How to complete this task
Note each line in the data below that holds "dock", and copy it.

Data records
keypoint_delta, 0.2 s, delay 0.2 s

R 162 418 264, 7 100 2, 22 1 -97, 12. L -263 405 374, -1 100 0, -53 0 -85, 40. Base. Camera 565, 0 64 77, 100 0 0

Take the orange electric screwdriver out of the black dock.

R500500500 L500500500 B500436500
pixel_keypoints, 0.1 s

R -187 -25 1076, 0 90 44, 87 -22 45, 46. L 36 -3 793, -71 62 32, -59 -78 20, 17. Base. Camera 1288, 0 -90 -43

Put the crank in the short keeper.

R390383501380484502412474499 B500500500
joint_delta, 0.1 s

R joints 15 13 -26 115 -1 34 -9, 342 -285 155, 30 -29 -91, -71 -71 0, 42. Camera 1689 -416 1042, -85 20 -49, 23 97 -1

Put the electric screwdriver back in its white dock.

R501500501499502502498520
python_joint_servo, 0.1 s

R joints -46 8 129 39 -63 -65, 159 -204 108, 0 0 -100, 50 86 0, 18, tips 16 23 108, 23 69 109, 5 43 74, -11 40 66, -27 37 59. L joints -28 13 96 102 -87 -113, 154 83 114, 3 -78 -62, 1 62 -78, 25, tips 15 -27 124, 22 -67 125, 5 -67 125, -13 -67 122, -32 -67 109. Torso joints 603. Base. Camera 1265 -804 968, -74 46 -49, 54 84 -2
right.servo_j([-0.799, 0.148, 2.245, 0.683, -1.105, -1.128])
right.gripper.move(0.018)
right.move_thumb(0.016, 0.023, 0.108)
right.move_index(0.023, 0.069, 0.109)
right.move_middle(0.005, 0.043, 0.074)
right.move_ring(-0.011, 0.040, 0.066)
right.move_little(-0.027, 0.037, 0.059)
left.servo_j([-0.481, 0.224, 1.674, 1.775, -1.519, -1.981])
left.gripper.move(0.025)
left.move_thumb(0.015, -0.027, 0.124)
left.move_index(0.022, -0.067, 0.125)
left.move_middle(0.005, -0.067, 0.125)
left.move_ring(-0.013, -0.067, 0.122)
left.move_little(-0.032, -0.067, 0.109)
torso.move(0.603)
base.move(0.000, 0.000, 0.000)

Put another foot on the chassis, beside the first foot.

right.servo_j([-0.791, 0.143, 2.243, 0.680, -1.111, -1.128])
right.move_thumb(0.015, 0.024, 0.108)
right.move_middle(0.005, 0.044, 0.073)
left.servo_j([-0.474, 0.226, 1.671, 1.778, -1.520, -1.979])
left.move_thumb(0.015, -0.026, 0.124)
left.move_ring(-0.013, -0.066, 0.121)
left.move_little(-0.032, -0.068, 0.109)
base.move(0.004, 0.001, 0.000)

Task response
Take the orange electric screwdriver out of the black dock.
Put the electric screwdriver back in its white dock.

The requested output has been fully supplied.